Subscribe and get my free ebook!

Subscribe to the LandLopers newsletter and get a free copy of my new book, "My Favorite 50 Travel Photos."

By: Matt Long

Matt has a true passion for travel. As someone who has a bad case of the travel bug, Matt travels the world in order to share tips on where to go, what to see and how to experience the best the world has to offer.Also follow Matt on Twitter, Facebook and

10 Responses

  1. Steph

    Totally with you on the mushrooms. So gross.

    Reply
  2. Shanna Schultz

    As a world traveler, I feel sometimes like there is a lot of pressure to visit museums and “like” art. Of course, we visit the biggies (you just can’t miss the Louvre if you are in Paris, or the Vatican Museum if you are in Rome) but we see the highlights and get n with our day, so I can relate to your dislike of art.

    Reply
    • Matt Long

      Yay I’m not an outcast! And you’re right, I do make a point to see the biggies, but spending a day at an art museum just isn’t going to happen.

      Reply
  3. Andi

    I love this series! It’s been fun getting to know you more!

    Reply
  4. Kaylin

    OMG I am TOTALLY with you on the art museum thing. I can wander around the British Museum or any Natural History Museum anywhere, and spend hours and hours going history/archaeology nerdy over it. Put me in the National Portrait Gallery and 20 minutes later, I’m like “Ok, I’m over this now”. Some art I do really like, like Monet (especially after seeing his water lily pond in person), but portraits of generic landscapes and people long dead just bore the life out of me.
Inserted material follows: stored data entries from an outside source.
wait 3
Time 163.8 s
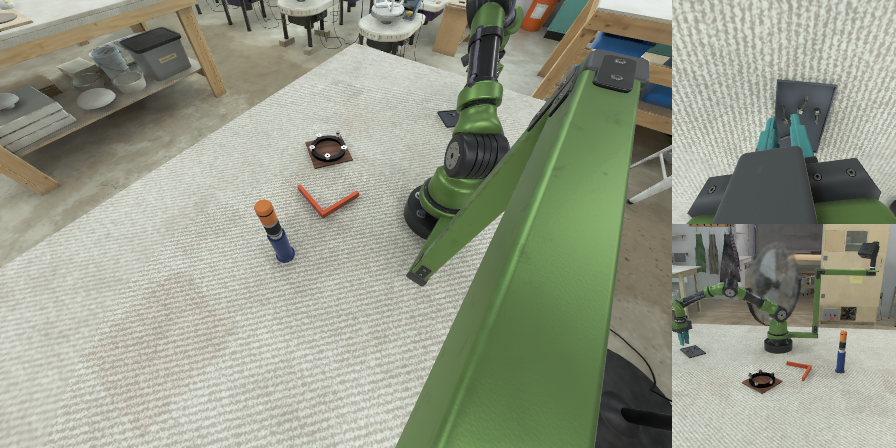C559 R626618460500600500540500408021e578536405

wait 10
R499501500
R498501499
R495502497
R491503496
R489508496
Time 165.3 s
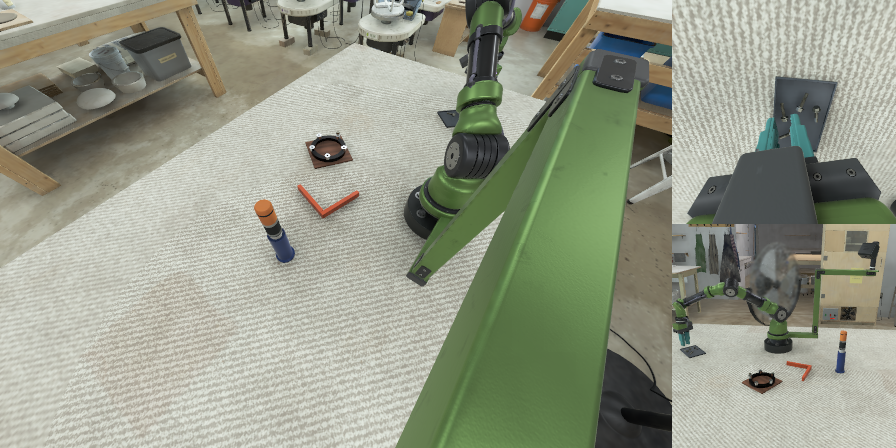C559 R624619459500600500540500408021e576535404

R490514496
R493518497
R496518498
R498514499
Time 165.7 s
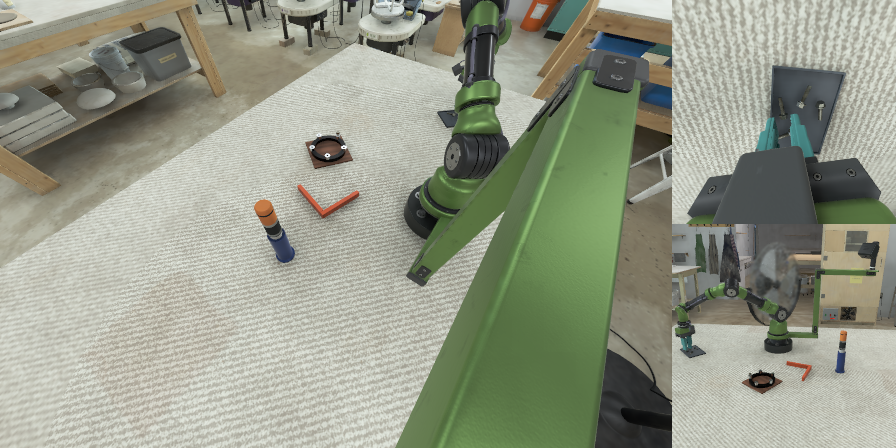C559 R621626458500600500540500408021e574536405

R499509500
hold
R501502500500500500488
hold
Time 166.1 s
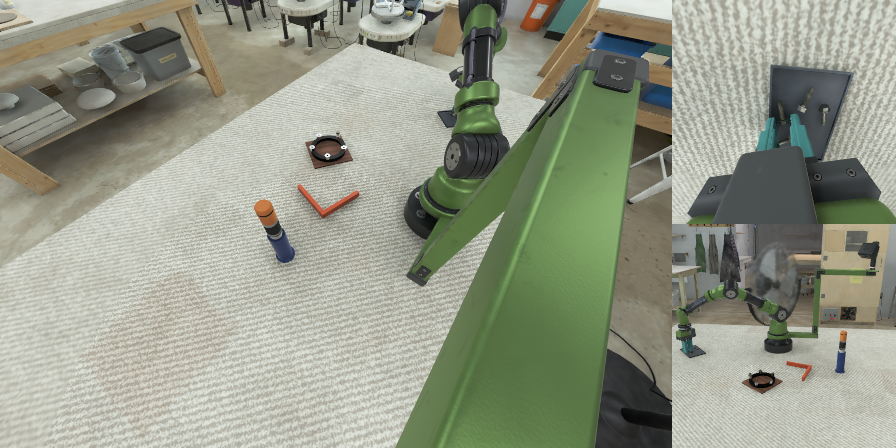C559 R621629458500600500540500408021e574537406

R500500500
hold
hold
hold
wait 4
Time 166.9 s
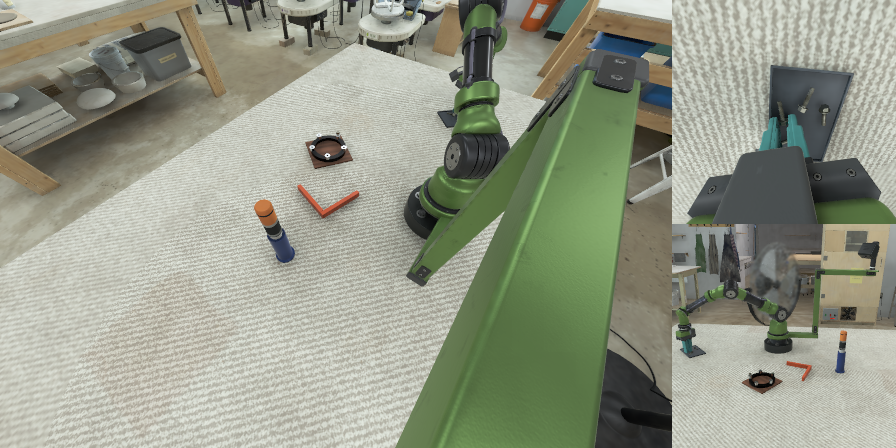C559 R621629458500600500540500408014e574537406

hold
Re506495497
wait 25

    And, I also grew up as a very picky eater! My family made fun of me for ages because the only meat I would eat as a kid was chicken. However, I have learned to like some things that I refused to eat as a kid. For instance, tomatoes. I used to be completely disgusted by the thought of anything made with tomatoes, including tomato sauce, salsa, ketchup… but now I love salsa and pizza. And I find some mushrooms are ok, like the small ones that are chopped up in bits and go in pasta or on top of pizza, but why on earth someone would want to eat a whole big mushroom by itself boggles my mind. Too much weird texture going on there for me.

    Reply
  5. Wes Craiglow

    I second your sentiment about art, Matt. It seems that I somehow get sucked into going to a museum because it’s the thing we’re supposed to do while travelling. Like the trip just wouldn’t be complete without it?! I’d much rather we wandering around outside of the museum, snapping pics of people or hunting for a decent bite to eat. (About which, by the way, I have no limits. Foodie here. I had no idea you were so picky. ha!)

    Reply
    • Matt Long

      Yeah, I’m a pretty finicky eater but am good at coping with it now ;)

      Reply
  6. Sharina

    Am with you for 2. and 3. I am totally not an art fan. I can’t appreciate them. Am alright with museums as that give me insights about the local history and the background as to what makes them waht they are today. I good example is when I visited the War Musuem in Ho Hi Minh City and learnt about their hardship during the Vietnam War. I could then appreciate why they are very competitive in being first line (or rather don’t form a line in a queue).

    I too have a fear of drowning, but I love watersports!! I wakeboard almost every weekend and I enjoy the occasional snorkeling holidays. This fear of drowning has been THE stumbling block hindering me from taking up diving. I intend to overcome that fear and am now re-learning good swimming and breathing techniques.

    Thanks for sharing this insights about you, Matt. Yes, we read your blog because we like your travel styles.

    Reply
    • Matt Long

      Thank YOU for sharing too Sharina, I appreciate you opening up! About diving, part of me wants to learn and the other part wants to sit on the beach with a Mai Tai. :) Who knows, maybe I’ll give it a go in 2014!